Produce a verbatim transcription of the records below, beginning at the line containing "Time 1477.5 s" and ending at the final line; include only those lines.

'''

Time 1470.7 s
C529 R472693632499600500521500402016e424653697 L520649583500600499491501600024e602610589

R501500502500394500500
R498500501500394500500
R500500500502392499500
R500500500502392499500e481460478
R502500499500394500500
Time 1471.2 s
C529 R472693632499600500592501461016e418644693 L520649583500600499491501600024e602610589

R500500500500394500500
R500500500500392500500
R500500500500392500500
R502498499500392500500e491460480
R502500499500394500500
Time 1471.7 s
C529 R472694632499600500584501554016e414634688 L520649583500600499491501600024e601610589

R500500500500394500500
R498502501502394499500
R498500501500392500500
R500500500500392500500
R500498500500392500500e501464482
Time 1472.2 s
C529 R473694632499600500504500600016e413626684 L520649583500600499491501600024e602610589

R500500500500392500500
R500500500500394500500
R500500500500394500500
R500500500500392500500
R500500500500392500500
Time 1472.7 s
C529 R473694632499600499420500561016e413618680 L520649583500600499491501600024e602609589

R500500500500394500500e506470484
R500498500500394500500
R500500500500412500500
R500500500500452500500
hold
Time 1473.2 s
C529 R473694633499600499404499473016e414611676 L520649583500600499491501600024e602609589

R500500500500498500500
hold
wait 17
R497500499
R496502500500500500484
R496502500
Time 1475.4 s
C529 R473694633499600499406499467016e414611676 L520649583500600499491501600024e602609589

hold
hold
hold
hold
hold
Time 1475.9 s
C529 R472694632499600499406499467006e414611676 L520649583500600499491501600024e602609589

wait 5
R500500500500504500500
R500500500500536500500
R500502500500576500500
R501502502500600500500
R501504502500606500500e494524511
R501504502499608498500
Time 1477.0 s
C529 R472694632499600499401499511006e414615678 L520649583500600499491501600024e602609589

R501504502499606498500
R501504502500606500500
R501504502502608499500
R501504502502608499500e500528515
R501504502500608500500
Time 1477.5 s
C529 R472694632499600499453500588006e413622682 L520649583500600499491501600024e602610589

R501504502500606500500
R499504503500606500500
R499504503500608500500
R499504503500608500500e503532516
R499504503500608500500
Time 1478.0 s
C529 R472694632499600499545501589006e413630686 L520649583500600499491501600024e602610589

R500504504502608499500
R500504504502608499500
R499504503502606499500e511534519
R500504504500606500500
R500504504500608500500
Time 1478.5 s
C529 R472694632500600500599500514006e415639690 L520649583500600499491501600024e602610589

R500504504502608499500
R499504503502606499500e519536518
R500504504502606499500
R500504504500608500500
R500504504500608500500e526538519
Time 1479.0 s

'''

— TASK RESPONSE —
Time 1477.5 s
C529 R472694632499600499453500588006e413622682 L520649583500600499491501600024e602610589

R501504502500606500500
R499504503500606500500
R499504503500608500500
R499504503500608500500e503532516
R499504503500608500500
Time 1478.0 s
C529 R472694632499600499545501589006e413630686 L520649583500600499491501600024e602610589

R500504504502608499500
R500504504502608499500
R499504503502606499500e511534519
R500504504500606500500
R500504504500608500500
Time 1478.5 s
C529 R472694632500600500599500514006e415639690 L520649583500600499491501600024e602610589

R500504504502608499500
R499504503502606499500e519536518
R500504504502606499500
R500504504500608500500
R500504504500608500500e526538519
Time 1479.0 s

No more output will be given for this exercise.